"Livable wage" scores victory, picks up steam

by Fred Gaboury

This article was reprinted from the June 22, 1996 issue of the People's Weekly World. For subscription information see below. All rights reserved - may be used with PWW credits.

JERSEY CITY, N.J. - On June 13 Jersey City joined the list of cities raising the minimum wage firms doing business with the city must pay their employees. Under provisions of a "living wage" ordinance adopted unanimously by the city council on June 13, contractors must pay employees at $7.50 per hour and set aside another dollar an hour for health and other benefits.

In testimony prior to passage of the measure, housing activist Lee Barile told the city council the living wage ordinance was "the beginning of the struggle to shift priorities away from profits over people to people before profits."

Barile said the minimum wage was the product of struggle and should reflect what it takes for "a worker and his/her family to live." The minimum "is not for all time, but changes with historical conditions," she told the council.

Jersey City now joins Baltimore in enacting a living wage ordinance, while the state legislatures of Vermont and Delaware raised the minimum wage earlier this year.

Living wage campaigns are underway or are planned in 20 cities and at least three states. Jerry Husgen, legislative and political director of Teamsters Joint Council 13 said he was confident that an initiative measure to raise the Missouri minimum to $6.25 an hour in 1997 and by 25 cents each year through 1999, will secure enough signatures to make the November ballot.

"We plan on collecting 120,000 signatures in order to guarantee the needed 85,000 by July 5," he told the World in a telephone interview. Husgen said the situation was "made more difficult" by the requirement that at least 8,500 valid signatures had to be collected in each of at least six congressional districts."But we'll make it," he added, "we've begun attracting attention lately."

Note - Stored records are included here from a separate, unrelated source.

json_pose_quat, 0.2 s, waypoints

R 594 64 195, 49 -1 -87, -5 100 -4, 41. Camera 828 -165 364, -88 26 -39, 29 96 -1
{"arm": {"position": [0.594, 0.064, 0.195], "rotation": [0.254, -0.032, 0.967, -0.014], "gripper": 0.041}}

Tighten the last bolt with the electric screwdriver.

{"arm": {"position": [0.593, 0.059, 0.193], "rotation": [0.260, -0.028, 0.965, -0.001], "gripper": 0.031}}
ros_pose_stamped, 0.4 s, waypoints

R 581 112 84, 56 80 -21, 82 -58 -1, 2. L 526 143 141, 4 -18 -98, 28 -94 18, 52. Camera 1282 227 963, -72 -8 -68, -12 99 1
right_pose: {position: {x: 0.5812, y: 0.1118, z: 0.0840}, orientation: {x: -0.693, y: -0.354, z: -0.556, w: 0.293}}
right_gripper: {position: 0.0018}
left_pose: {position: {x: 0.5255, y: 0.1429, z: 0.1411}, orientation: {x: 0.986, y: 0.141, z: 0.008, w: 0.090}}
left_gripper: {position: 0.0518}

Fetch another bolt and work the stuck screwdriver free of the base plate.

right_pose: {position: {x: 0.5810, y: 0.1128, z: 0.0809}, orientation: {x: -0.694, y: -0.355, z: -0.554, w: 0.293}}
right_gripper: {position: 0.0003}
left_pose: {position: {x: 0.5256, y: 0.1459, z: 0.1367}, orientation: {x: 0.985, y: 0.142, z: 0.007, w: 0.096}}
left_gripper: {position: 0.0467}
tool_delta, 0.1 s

Husgen said some of the attention had come from Allied Industries, a business organization in St. Louis. "They're telling people that Council 13 is bankrolling the effort - that we put $10,000 into the campaign. That's not true," he said, indignantly. "It's $20,000. Make sure you quote me correctly!"

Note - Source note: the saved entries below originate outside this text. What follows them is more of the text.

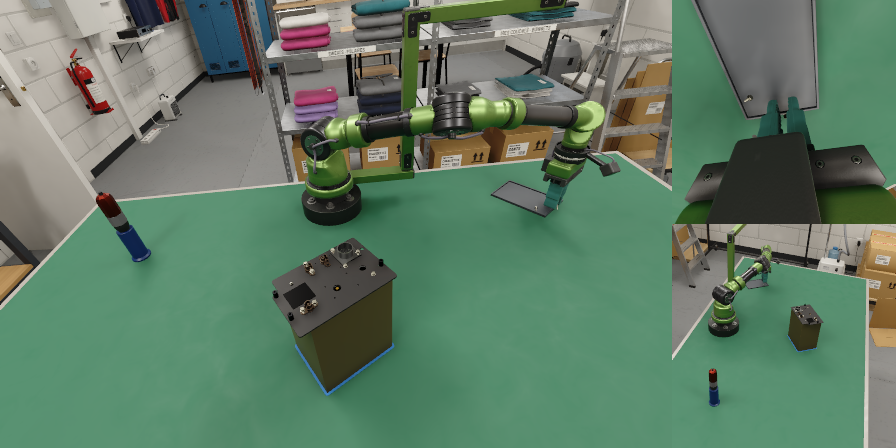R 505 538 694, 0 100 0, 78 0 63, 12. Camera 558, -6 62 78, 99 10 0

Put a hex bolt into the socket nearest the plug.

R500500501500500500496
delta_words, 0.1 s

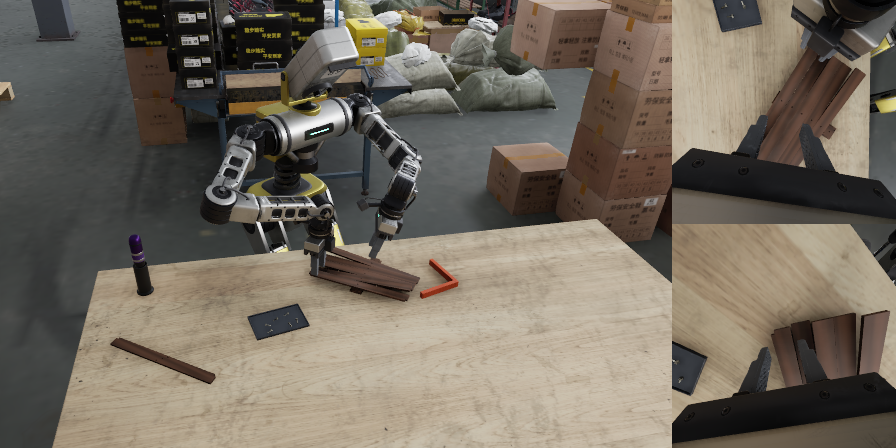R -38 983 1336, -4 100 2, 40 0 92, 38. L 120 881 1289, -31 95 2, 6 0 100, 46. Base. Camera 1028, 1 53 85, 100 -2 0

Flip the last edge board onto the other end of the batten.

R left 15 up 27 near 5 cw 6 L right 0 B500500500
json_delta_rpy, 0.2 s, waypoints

Like others interviewed by the World, Husgen says the campaign for a livable wage "dovetails with the AFL-CIO's "America Needs a Raise" campaign and is a "component of the fight to break the right-wing stranglehold on Congress.

In Montana, collecting the required 21,000 signatures on the initiative measure to raise the state minimum wage 50 cents a year through the year 2000 is no longer a problem for Don Judge. "We've already got them and the deadline is July 15," Judge, executive-secretary of the Montana State AFL-CIO, said.

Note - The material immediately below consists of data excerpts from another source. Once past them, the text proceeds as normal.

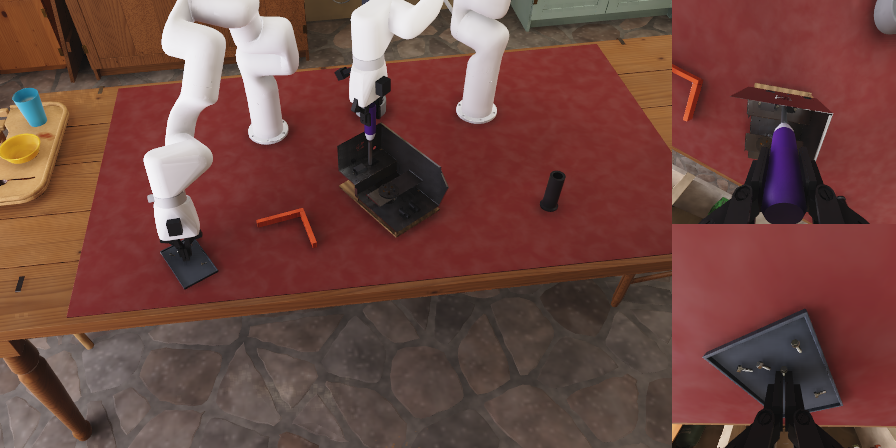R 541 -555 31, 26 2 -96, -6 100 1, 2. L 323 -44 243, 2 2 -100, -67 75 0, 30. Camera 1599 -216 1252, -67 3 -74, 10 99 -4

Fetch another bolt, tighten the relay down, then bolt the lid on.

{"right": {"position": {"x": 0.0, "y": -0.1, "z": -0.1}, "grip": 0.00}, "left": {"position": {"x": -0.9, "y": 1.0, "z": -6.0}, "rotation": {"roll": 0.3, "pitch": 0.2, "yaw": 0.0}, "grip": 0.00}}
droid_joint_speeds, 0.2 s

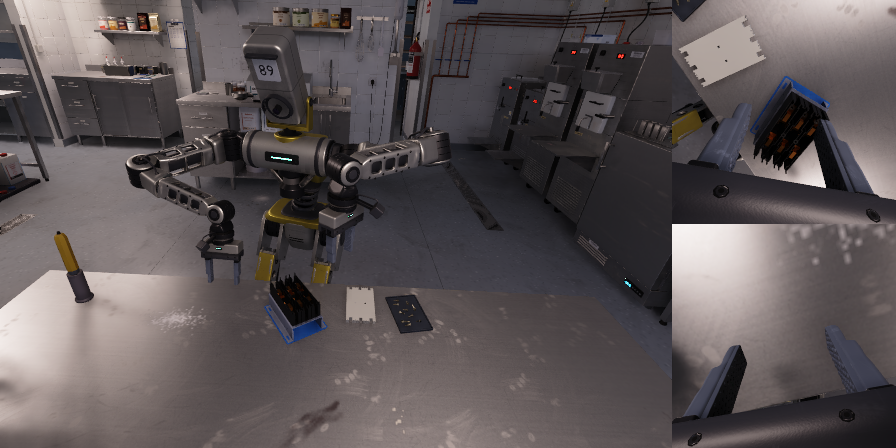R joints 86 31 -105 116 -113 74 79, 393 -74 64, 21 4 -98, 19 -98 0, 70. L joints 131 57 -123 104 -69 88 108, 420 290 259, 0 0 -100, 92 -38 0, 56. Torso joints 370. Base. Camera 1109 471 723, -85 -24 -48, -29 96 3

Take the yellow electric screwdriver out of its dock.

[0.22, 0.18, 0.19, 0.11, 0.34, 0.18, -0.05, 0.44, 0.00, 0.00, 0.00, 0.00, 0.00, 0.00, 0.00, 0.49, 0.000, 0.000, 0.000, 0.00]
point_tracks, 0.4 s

Judge said he expects the vote on the initiative to impact on the careers of a number of members of the state legislature. "An increase in the minimum wage was defeated twice in the legislature and polls show that 75 percent of Montanans support an increase - so yes, I expect some tie-in between the two." he told the World.

The most ambitious effort - an initiative measure to raise the minimum wage to $5.00 an hour in 1987 and $5.75 in 1988 - is in California. There the State Labor Federation is heading up a coalition that turned in 775,000 signatures in April, nearly double the needed 438,000 valid signatures.

Deanna Mason, manager of the Livable Wage Coalition office in northern California, and a veteran of initiative campaigns said she had never seen people "line up to sign petitions like they did with this one."

Minimum wage/Living wage campaigns fall into two categories: State-wide efforts to raise the minimum wage for all workers as in California and local campaigns to establish a minimum for contractors doing business with local government as in Jersey City, Baltimore, Milwaukee and a number of other cities. In many instances - the three cities mentioned, for example - local living wage efforts have been been "legislative campaigns," i.e., forcing city councils or county commissions to pass ordinances.

In other cities - Albuquerque, Denver and Houston and the states mentioned above - the issue is being taken directly to the people by use of ballot initiatives to put the measure on the November ballot.

The Rainbow Coalition lists several arguments for the initiative approach to winning the battle for a living wage obstacles: 1) It is popular. 2) It bypasses legislative and increases overall political pressure on a key issue. 3) Ballot measures on progressive economic issues can "re-connect" with working class voters, increase voter turnout on "our side" and redefine the political landscape.